A Spokane Mountaineers volunteer trail maintenance crew had a some unexpected work to do on a recent Idaho mission to Marie Creek Trail, which is north of the Wolf Lodge area at the northeast end of Lake Coeur d’Alene.

The volunteers usually deal with natural forces such as clearing new brush growth, sawing out downfall and restoring paths through landslides, said club trail work coordinator Lynn Smith. Human-made dam projects add another chore to the list.

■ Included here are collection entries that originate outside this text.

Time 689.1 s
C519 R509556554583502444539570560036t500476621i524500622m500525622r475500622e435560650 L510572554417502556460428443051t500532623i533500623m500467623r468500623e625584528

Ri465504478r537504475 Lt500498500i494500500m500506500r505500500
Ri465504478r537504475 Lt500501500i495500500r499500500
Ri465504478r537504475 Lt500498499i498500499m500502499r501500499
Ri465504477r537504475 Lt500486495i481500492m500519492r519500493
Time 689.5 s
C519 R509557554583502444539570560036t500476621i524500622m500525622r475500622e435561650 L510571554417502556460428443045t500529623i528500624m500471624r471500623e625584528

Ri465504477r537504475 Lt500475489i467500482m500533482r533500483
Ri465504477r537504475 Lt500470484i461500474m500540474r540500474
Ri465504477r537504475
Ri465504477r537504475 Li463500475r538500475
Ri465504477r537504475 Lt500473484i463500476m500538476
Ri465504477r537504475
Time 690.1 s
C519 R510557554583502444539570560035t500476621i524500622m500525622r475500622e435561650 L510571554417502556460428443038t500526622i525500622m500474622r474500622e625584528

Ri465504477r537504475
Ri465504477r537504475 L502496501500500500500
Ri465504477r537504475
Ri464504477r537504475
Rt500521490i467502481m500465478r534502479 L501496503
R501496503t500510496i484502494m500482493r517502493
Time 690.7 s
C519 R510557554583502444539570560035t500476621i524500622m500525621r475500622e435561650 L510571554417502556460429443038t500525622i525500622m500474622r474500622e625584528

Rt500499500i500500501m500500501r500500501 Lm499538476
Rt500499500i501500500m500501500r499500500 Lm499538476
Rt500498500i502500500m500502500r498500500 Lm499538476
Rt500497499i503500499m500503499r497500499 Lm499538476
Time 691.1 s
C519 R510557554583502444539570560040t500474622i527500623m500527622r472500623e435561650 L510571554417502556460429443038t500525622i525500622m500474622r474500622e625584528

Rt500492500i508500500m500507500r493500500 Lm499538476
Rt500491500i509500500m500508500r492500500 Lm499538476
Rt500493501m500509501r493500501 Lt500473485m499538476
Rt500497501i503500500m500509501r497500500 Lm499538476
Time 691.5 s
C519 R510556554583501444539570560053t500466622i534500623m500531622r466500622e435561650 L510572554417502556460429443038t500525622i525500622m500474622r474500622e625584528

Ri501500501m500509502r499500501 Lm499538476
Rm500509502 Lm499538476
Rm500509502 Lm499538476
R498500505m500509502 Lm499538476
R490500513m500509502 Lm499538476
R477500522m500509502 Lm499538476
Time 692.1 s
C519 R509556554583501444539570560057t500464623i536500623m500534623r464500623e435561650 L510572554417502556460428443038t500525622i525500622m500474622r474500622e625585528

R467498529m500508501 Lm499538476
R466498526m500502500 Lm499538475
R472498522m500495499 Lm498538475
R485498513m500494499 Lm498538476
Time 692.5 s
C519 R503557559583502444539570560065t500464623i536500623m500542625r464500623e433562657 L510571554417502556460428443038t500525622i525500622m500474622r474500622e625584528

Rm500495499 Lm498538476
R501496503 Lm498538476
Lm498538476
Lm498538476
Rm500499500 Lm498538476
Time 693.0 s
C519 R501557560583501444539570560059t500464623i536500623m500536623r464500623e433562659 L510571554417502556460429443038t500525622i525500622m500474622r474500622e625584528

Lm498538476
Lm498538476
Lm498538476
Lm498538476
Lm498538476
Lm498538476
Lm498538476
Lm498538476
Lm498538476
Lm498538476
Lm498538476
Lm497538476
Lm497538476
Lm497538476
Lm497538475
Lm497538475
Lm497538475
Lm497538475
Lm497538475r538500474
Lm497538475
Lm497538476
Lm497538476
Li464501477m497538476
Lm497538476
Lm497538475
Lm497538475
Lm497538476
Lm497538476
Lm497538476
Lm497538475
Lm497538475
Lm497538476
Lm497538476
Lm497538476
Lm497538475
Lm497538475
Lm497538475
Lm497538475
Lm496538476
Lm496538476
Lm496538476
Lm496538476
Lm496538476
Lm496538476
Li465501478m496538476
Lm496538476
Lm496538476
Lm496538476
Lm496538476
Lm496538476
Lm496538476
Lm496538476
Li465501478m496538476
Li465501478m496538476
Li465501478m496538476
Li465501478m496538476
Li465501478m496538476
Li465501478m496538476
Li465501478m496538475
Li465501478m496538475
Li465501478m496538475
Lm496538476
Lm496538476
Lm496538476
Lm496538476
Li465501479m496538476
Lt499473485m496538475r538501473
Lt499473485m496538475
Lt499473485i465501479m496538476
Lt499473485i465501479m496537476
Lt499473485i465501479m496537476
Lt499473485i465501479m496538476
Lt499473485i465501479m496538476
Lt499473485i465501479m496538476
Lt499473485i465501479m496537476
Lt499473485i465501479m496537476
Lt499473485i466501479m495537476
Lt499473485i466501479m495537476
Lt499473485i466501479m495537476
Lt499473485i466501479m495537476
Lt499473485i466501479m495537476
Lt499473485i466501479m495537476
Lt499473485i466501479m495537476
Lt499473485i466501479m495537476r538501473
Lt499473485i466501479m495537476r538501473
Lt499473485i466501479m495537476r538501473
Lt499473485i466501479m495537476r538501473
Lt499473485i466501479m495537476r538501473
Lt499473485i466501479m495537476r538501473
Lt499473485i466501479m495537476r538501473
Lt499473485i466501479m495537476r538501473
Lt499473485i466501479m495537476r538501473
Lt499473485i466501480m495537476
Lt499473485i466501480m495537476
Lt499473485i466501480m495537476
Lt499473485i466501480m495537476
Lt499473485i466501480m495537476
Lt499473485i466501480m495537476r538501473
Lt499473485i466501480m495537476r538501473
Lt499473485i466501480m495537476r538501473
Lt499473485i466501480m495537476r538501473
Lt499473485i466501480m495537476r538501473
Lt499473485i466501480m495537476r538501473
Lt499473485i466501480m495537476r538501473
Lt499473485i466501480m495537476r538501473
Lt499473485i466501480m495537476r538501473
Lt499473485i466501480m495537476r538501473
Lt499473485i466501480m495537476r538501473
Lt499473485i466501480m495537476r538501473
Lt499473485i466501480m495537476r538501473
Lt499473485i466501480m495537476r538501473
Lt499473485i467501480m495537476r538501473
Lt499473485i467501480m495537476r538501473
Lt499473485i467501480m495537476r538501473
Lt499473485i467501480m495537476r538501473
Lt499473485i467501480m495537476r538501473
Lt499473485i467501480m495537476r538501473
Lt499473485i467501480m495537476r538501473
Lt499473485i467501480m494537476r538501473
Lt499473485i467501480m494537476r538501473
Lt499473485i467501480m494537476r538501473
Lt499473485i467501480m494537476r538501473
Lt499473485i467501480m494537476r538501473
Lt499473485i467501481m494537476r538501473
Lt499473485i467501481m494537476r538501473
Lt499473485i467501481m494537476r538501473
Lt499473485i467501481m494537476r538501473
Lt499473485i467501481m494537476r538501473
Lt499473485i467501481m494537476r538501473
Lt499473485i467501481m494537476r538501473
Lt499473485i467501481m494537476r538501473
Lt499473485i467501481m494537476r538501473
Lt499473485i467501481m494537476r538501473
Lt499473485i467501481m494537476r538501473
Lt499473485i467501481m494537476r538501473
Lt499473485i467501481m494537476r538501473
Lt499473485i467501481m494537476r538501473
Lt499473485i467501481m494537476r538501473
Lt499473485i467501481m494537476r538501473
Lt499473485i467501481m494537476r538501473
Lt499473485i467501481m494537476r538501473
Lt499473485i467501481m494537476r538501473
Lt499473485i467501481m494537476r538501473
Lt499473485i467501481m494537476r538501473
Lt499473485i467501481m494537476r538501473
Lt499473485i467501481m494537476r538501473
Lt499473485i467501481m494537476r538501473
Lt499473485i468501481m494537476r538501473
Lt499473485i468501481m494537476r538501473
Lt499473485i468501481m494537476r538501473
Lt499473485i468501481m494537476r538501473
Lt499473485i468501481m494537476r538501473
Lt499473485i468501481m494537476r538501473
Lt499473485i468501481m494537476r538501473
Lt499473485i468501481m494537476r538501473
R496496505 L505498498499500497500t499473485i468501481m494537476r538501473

“It was a bank-to-bank construction that looked way more involved than just kids rearranging some stream rocks on a family hike,” Smith said. “At this time of year, the water is lower and warmer with less oxygen, so the fish we saw in the wide shallow pool needed to be able to move around to find optimum conditions.”

The volunteers waded in to scatter the rocks and restore the natural course of the creek.

“We did place some stepping stones, but left the stream free-flowing, not strained through the rock dam,” Smith said.

Scott said Washington fisheries staffers “and partners such as the Mid-Columbia Fisheries Enhancement Group monitor for rock dams in the upper reaches of east side streams, but there’s never enough staff capacity to get to all the likely locations.”

“With stream flows lower on the west side in 2015 and earlier this year, we have seen a lot more rock dams in Western Washington lately,” she said.

“WDFW started to see rock dams in south Puget Sound creeks as soon as the air and water temperatures began to soar in 2015 — as early as May.”

Spring chinook start spawning as early as the end of July up the Naches River tributaries and bull trout start spawning in August, when they are especially impacted by recreation dams in low flows.

Dams made by the public for fun have joined stream-bank destruction, poaching and other factors in the suite of threats to endangered fisheries such as bull trout, salmon and steelhead, Harvester said.

Dams artificially concentrate the fish, exposing them — especially big migrating fish — to stress, predators and poachers.

“This is such a difficult issue, because WDFW wants people to feel connected to their local natural areas,” Scott said. “But fish need to be able to move up and down stream to find cool water and eventually to spawn.”

To report recreational dams in Washington, call 877-933-9847 or email reportpoaching@dfw.wa.gov

Rock dams vs. beaver dams

Beaver dams generally are beneficial to fisheries as opposed to illegal recreational dams, which have no redeeming values for fish, a fisheries biologist says.

“Beaver dams usually are built higher in the watersheds and on lower gradient areas,” said Perry Harvester, Washington Department of Fish and Wildlife regional habitat manager in Yakima.

Coho and steelhead have an advantage in some areas with beaver dams because some of the fish can negotiate the dams and the fry prosper in the better cover and abundant food sources, he said.

Beaver dams can be natural hatcheries, he said.

“Our crews sometimes help the fish by cutting little notches in the beaver dams at the appropriate times. All it takes then is one good rain or runoff event to stimulate fish movements.”

“The salmon and steelhead that migrate downstream out of beaver dams are some of the most fit and healthy fish we see. They’re fat, sassy little buggers that have a high rate of survival as they emigrate to the ocean.”